We have been doing some work with shipping services API from multiple providers. Integrating various API's over the years we have worked with a variety of technologies and have seen first hand the pitfalls in some of the implementations.

So what makes a great API? There are a few crucial factors that make an API easy to integrate and reliable.

  1. Good API documentation
    One of the well known shipping providers in the United States, the US Postal Service, has a XML API available for their customers to integrate with to generate tracking information and a shipping label for use on their package. In implementing this API we discovered that their documentation did not match the implementation. There were crucial bits of information missing from the documentation.
  2. Cross platform compatible technologies
    Everyone by now has heard of XML; pretty much all programming languages have facilities to process and parse XML. There are other great cross platform technologies such as JSON which has gained popularity. Using a cross platform compatible format is necessary for wide adoption of the API. An example of a non-cross platform compatible technology would be Adobe flash, or ActiveX.

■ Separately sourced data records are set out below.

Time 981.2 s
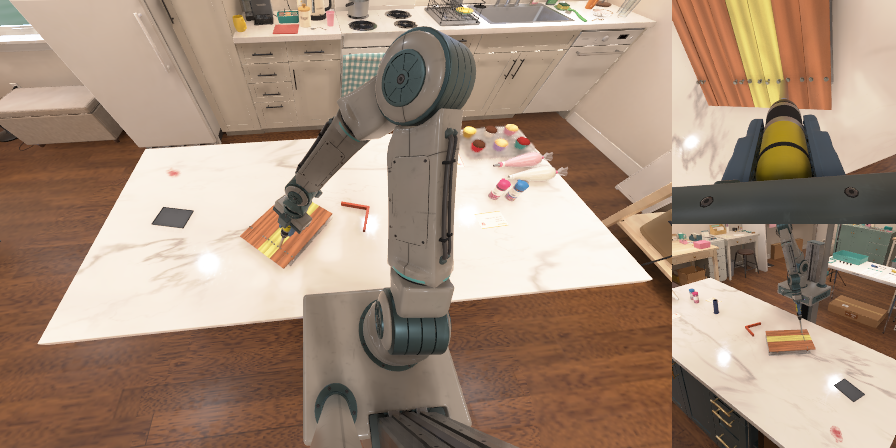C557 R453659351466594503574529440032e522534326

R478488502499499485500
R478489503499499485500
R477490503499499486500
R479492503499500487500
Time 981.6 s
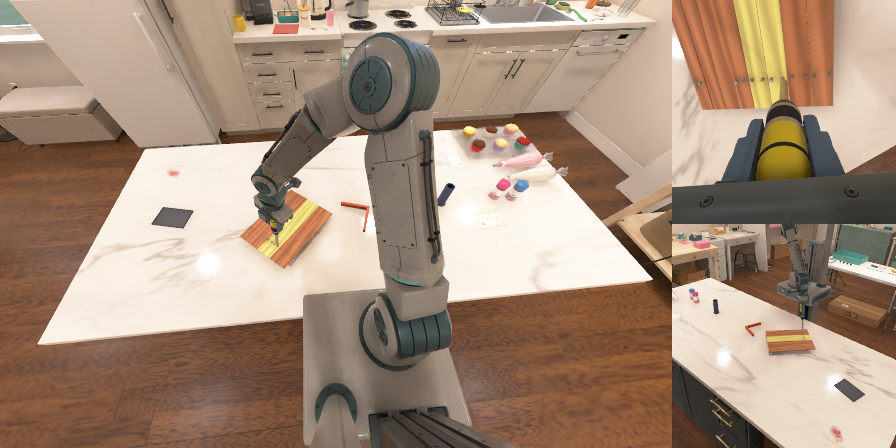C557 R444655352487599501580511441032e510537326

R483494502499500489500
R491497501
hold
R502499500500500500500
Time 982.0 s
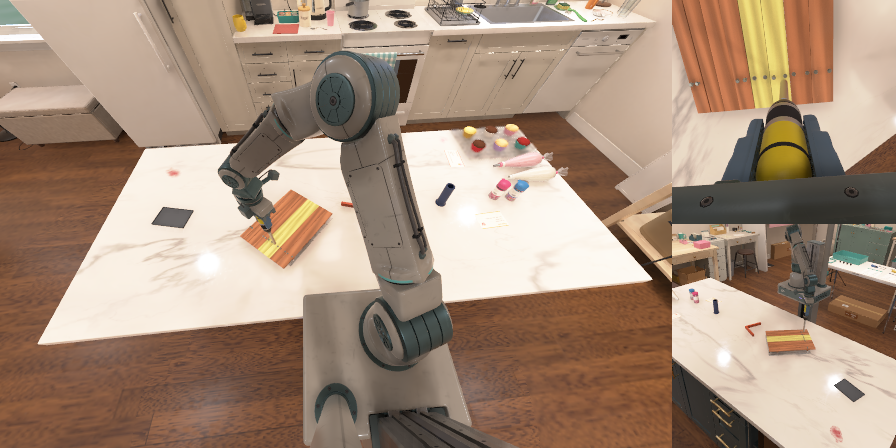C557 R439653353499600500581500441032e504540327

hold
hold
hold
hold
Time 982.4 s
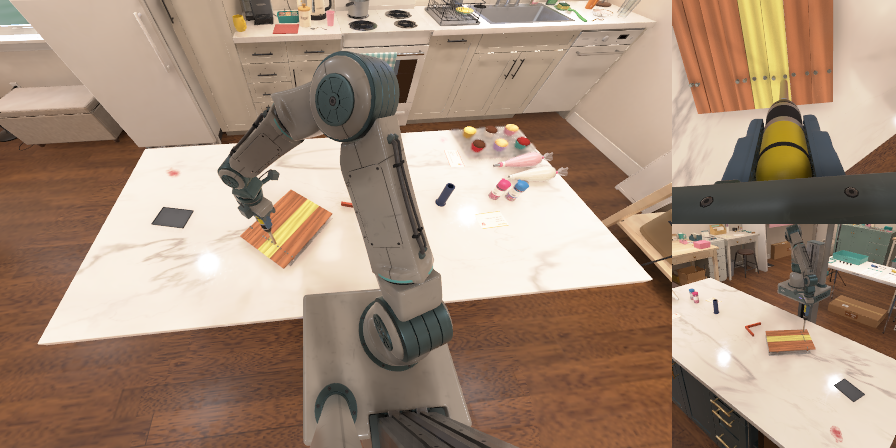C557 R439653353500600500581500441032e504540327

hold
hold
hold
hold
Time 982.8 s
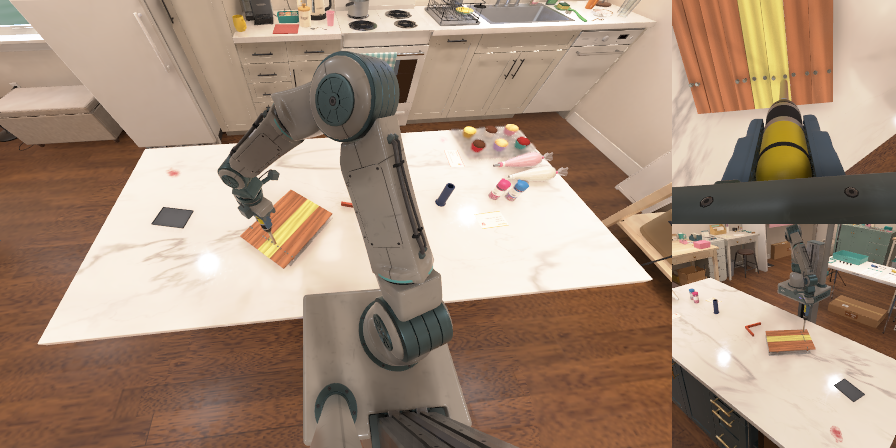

  3. Version change isolation and developer notifications
    From time to time an API may need to be updated to support a new feature or business process. Sometimes these updates will break current implementations of the API, meaning that everyone who has implemented that API into their programming will have to make an update to how they query the API. Great API's will try to isolate these changes and create a new version number, keeping the old version around and working until developers have had a chance to upgrade. They will then send out notifications to their integration partners/developers that a new version of the API has been released and the old version is deprecated and will be deactivated on X date. The US Postal service API tends to not notify their developers and not keep versions of the API isolated, so from time to time the calls made to their API will simply stop working, and developers must then troubleshoot as quickly as possible to identify changes and make updates to their programming.